Training Data Augmentation

Data augmentation expands a DNN’s training data by adding to it modified versions of its original training samples. For example, image data sets can be augmented with rotated and translated versions of its original training images.

To use augmentation for adversarial training, adversarial examples are added to the training data.. This stretches the DNN’s decision boundaries, so that they embrace the areas in its feature space where small adversarial changes can lead to misclassification. As Mabry et al. point out, handling adversarial examples generally requires more complex decision boundaries:

In the figure above, (a) shows a linear decision boundary easily separating green from blue samples. In (b), adding adversarial examples expands the range of training data, shown by the green and blue rectangles. The augmented data is no longer linearly separable. In (c) we see the more complex decision boundary needed to separate the augmented samples. This illustrates Mabry et al.’s general observation that adversarial robustness requires an increase in neural network capacity i.e., more layers or units, in order to implement more complex decision boundaries.

Several approaches have been developed to generate adversarial examples. Goodfellow et al. identified a very efficient method called the Fast Gradient Sign Method (FGSM). This approach creates an adversarial example by adding a small vector to the ‘natural’ example in the original training set. The magnitude of this adversarial perturbation is specified by an adjustable parameter, and the direction is set to be the gradient of the DNN’s loss function at the natural example. The panda/gibbon example above was generated using this method, with the magnitude parameter set to .007, a very small number which corresponded to the magnitude of the least significant bit in the encoded pixels.

Madry et al. identify Projected Gradient Descent (PGD) as a more powerful alternative to FGSM. PGD essentially performs a sequence of FGSM–type steps that better approximate the direction that results in the greatest increase in cost.

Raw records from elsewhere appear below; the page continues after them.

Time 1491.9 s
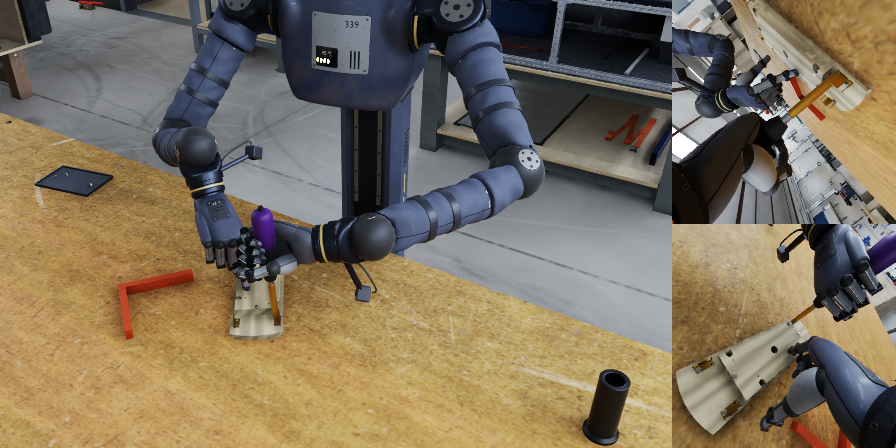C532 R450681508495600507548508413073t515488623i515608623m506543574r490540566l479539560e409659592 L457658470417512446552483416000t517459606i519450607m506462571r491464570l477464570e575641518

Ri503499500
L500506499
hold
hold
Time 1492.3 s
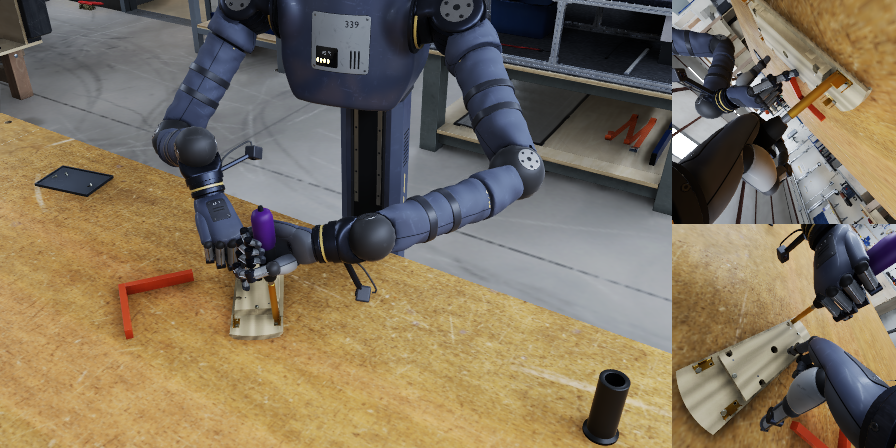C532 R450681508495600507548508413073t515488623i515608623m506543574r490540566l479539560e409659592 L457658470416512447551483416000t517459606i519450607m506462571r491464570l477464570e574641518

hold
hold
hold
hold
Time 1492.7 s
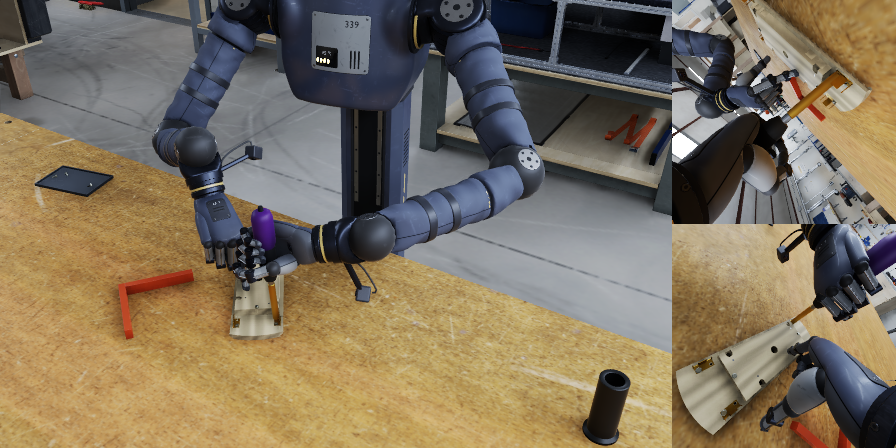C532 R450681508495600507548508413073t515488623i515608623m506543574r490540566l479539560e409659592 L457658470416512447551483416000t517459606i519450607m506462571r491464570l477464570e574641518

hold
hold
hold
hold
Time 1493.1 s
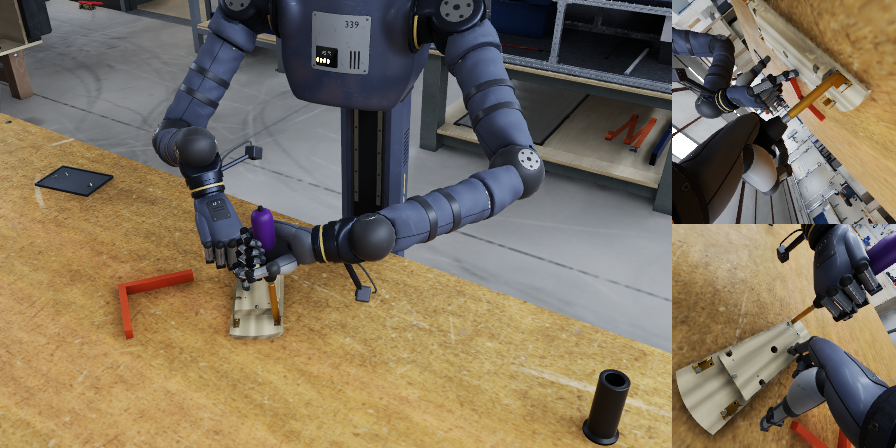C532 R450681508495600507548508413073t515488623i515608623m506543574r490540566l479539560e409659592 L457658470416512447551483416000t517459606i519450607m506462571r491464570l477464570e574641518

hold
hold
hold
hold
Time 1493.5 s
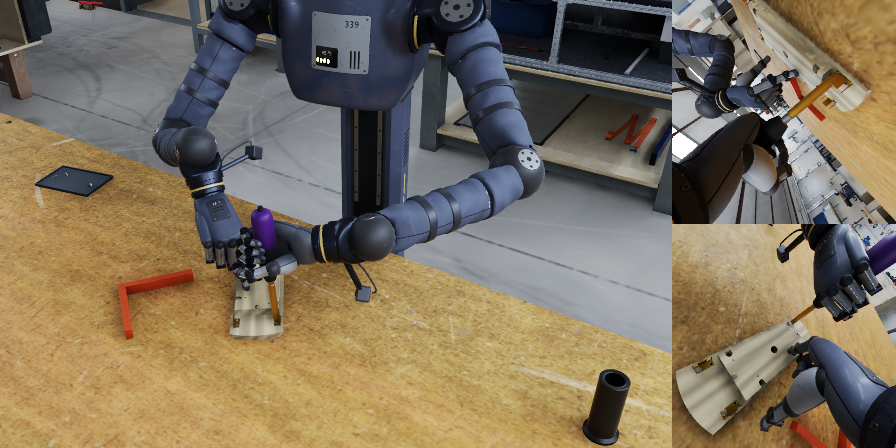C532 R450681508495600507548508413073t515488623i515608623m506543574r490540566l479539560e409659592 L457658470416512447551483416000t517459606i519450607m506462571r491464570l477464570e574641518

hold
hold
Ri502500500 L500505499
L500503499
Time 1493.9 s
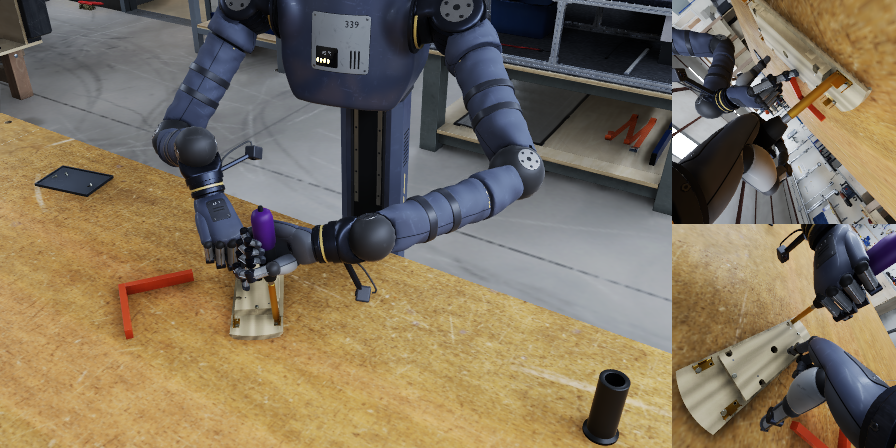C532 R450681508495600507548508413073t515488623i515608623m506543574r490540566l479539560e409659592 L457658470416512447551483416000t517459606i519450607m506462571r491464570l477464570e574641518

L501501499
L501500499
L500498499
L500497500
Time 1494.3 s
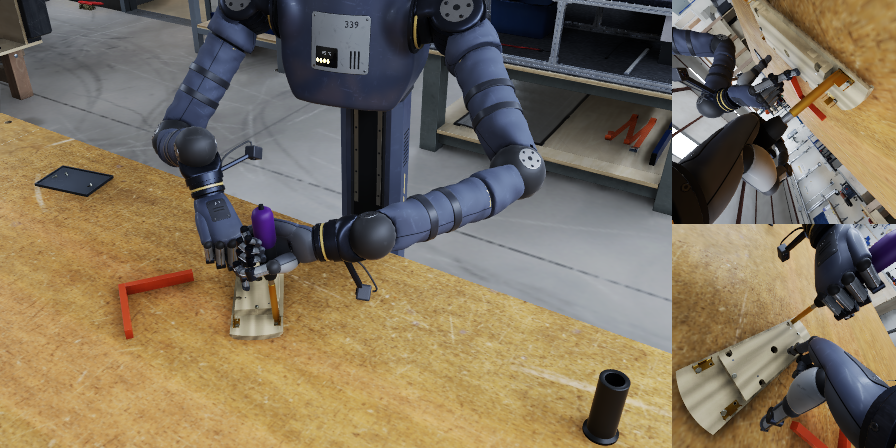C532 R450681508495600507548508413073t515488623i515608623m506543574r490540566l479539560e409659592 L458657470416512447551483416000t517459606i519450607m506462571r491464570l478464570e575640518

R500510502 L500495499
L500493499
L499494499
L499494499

The Regularization Defense

Networks that overfit training data do not generalize well – they’ve ‘memorized’ their training data at the expense of learning the essential characteristics of the input data. Regularization is a set of techniques widely used in deep learning to prevent DNNs from overfitting. For example, L2 regularization adds a term to the network’s cross-entropy loss function that constrains the size of the weights learned during training. Smaller weights generally lead to simpler networks and smoother decision boundaries that are less sensitive to unimportant nuances in the training data. This results in better generalization and better performance in the operational environment.

Adversarial defense can be viewed as a different sort of regularization problem. A DNN needs to generalize its decision boundaries to properly incorporate adversarial examples. This can be accomplished using the standard regularization approach of adding terms to the loss function

Goodfellow et al. propose modifying the training loss function to contain two terms: the DNN’s standard loss evaluated at a regular training sample, plus the loss evaluated at the sample perturbed by FGSM. Their general formulation includes a weighted combination the two terms; in practice, Goodfellow et al. found good results by equally weighting the two loss components.

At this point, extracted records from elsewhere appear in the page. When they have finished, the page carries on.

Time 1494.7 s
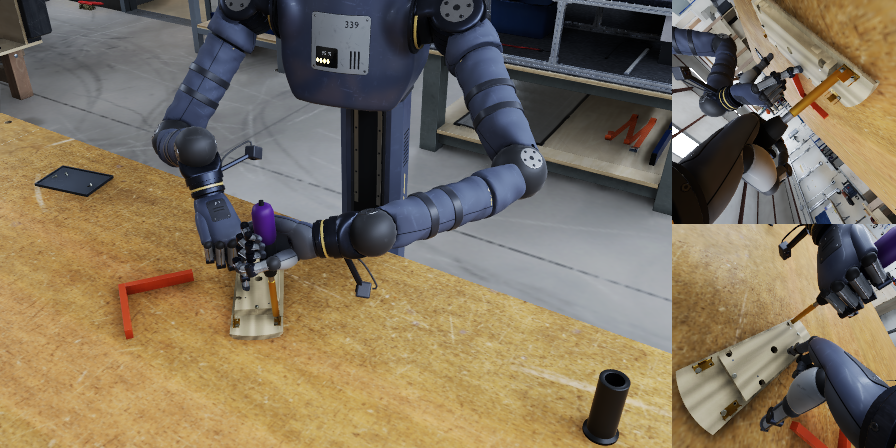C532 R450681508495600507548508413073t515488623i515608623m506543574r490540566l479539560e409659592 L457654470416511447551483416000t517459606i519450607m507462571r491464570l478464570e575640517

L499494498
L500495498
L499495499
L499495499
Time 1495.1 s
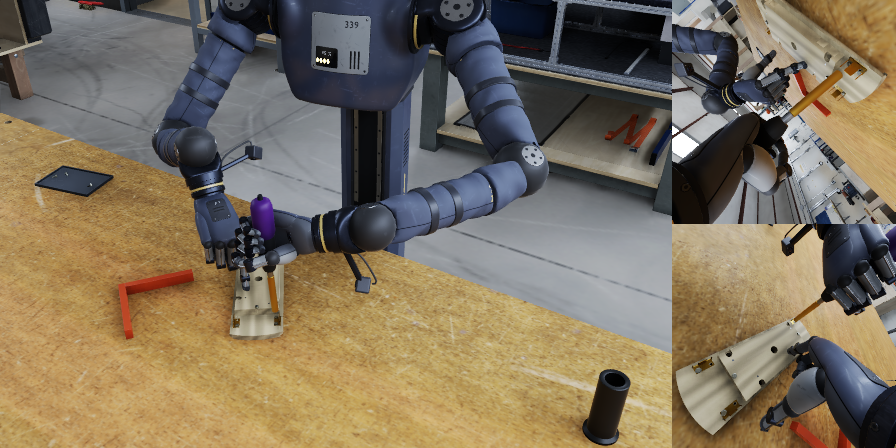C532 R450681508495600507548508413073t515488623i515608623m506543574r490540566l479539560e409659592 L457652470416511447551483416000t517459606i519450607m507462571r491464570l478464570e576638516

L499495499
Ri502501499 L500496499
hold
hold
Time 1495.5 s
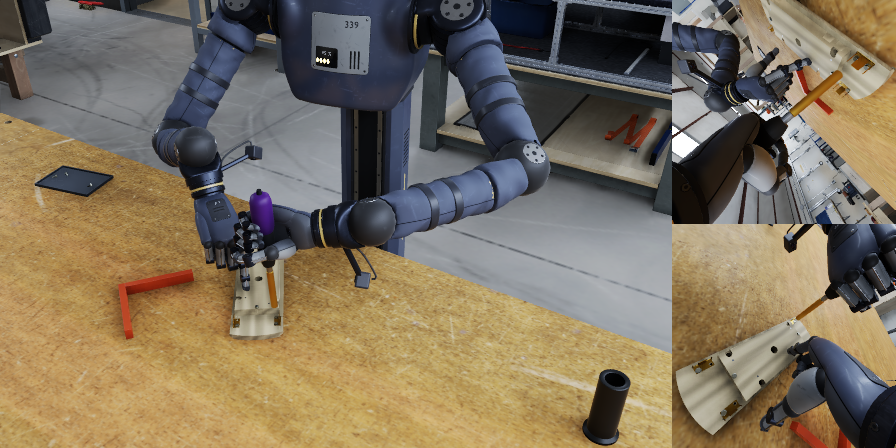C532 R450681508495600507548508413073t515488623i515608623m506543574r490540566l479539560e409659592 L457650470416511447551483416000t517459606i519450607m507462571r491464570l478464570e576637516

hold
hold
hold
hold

This regularization approach offers an advantage compared to simply using FGSM to augment training data. Since DNN parameters are being continually updated during the training process, the loss function uses new gradients and new FGSM examples created during every pass through the training data. This is like adding more adversarial examples to the training set, with every pass through the training data.

The Optimization Defense

Defense against adversarial attacks can be formulated as a minimax optimization problem: we want to minimize the maximum damage that can be done by the adversary. This can be visualized as seeking a saddle point, shown by the red dot in the figure below. Through the minimax lens, the standard DNN training formulation – minimizing its loss function – becomes an outer minimization combined with a concurrent inner maximization associated with worse-case adversarial attacks.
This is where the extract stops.